The music from the last two years of his life reveals a composer increasingly meditating on the darker side of the human psyche and human relationships, and with a deeper sense of spiritual awareness and conception of the 'beyond'.

Schubert composed his three last sonatas in close succession, probably intending to publish them together as a set, in which the three pieces would complement each other in their different characters. They contain a complex network of inner harmonic and motivic connections linking all movements. Time and time again, we see how uniquely Schubert handles Sonata form. In place of Beethoven’s concise prose, Schubert adopts a style more akin to free soliloquy: time takes on a new dimension, keys blend into one another. The formal structure is opened out and extended, giving the music a landscape-like quality. The consummate beauty of the melodies almost makes them unsuitable to any thematic working-out. Rather, the music is built on a series of dreamy impulses, and a lyricism hitherto undiscovered is achieved.

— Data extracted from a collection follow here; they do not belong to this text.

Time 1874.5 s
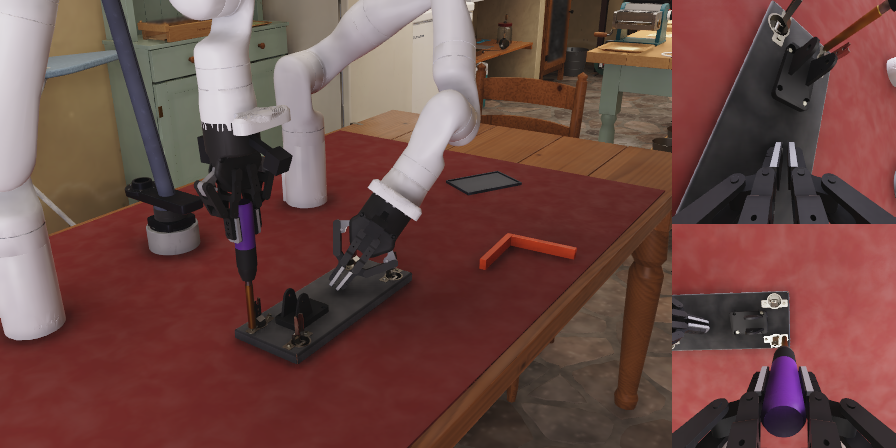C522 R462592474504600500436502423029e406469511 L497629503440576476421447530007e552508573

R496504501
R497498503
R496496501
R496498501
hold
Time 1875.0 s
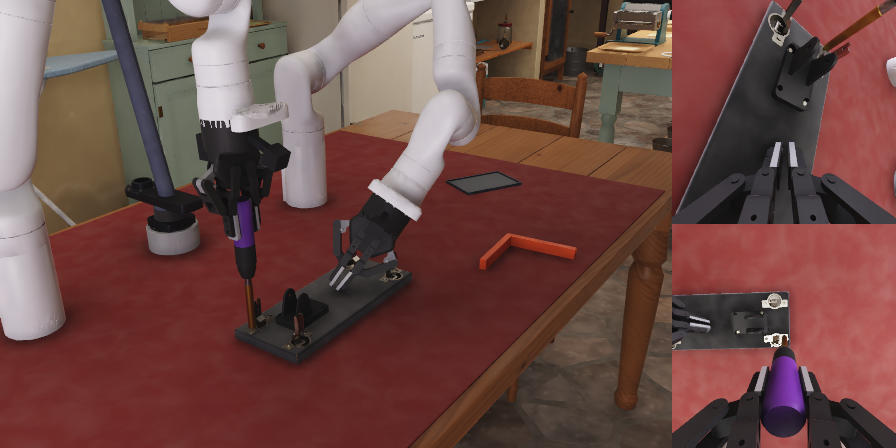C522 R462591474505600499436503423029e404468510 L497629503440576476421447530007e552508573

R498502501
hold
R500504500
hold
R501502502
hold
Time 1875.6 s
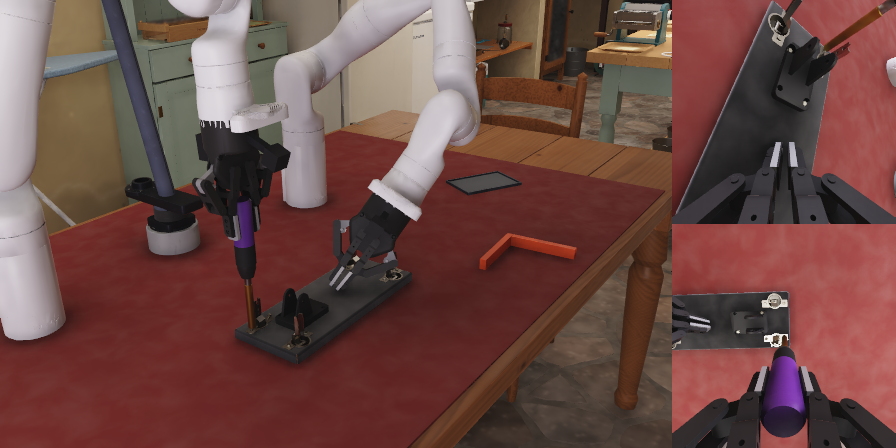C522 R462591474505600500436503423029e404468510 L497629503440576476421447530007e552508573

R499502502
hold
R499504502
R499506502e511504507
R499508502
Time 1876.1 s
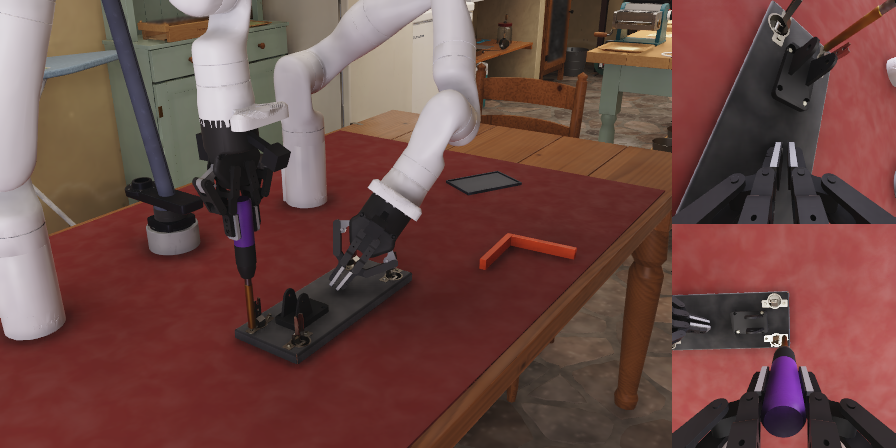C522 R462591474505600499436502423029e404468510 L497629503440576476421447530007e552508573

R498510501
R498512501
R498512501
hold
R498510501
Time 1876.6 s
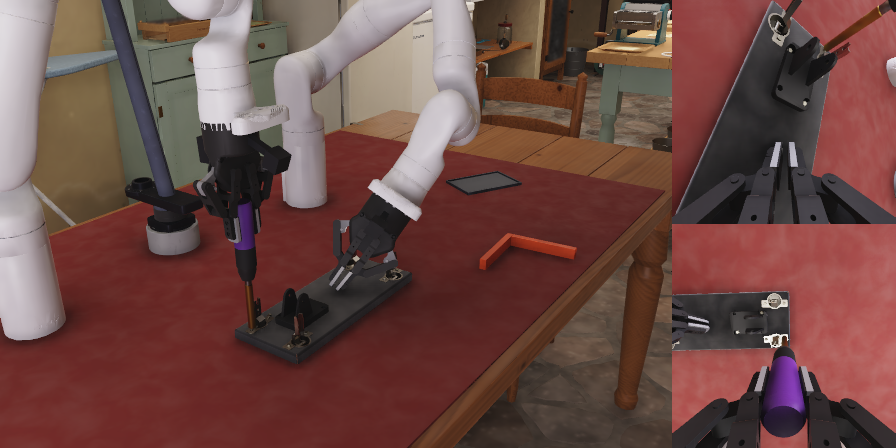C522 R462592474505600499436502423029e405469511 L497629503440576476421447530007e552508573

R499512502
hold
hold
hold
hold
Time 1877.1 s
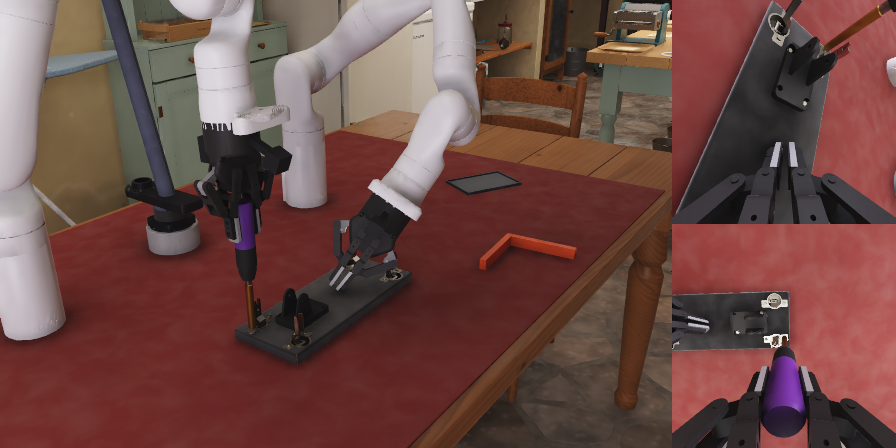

The first movement of the last of the three sonatas, the Sonata in B flat major, marked Molto moderato, transports us to another sphere of existence. Its dreamy lyricism and its meditative inward-looking have no trace of narcissism, just pure humanity, humbleness, and a universality exquisitely unaware of itself. The second movement, an Andante sostenuto in C sharp minor, gives voice to a desolate pessimism, a meditative, painful sweetness. The motionless atmosphere created in the first part contrasts with a middle section of intimate purity. The absence of a narrative progression together with the gloomy atmosphere throughout the piece suggest the Wanderer’s contemplation of the landscape of Death. After this movement, the Scherzo, marked Allegro vivace e con delicatezza, feels as something from an unreal world, something that talks about the fragility of emotion or maybe of a lost innocence, and acts as an interlude between the desolation of the Andante sostenuto and the ambiguous mood of the finale. This is a light rondo based on three themes. It is a restless piece that shows the extraordinary subtlety of major/minor nuance, and the alternation between an apparent onward impulse and sadly tender lyricism, between impulses of song and a subtly troubled agitation.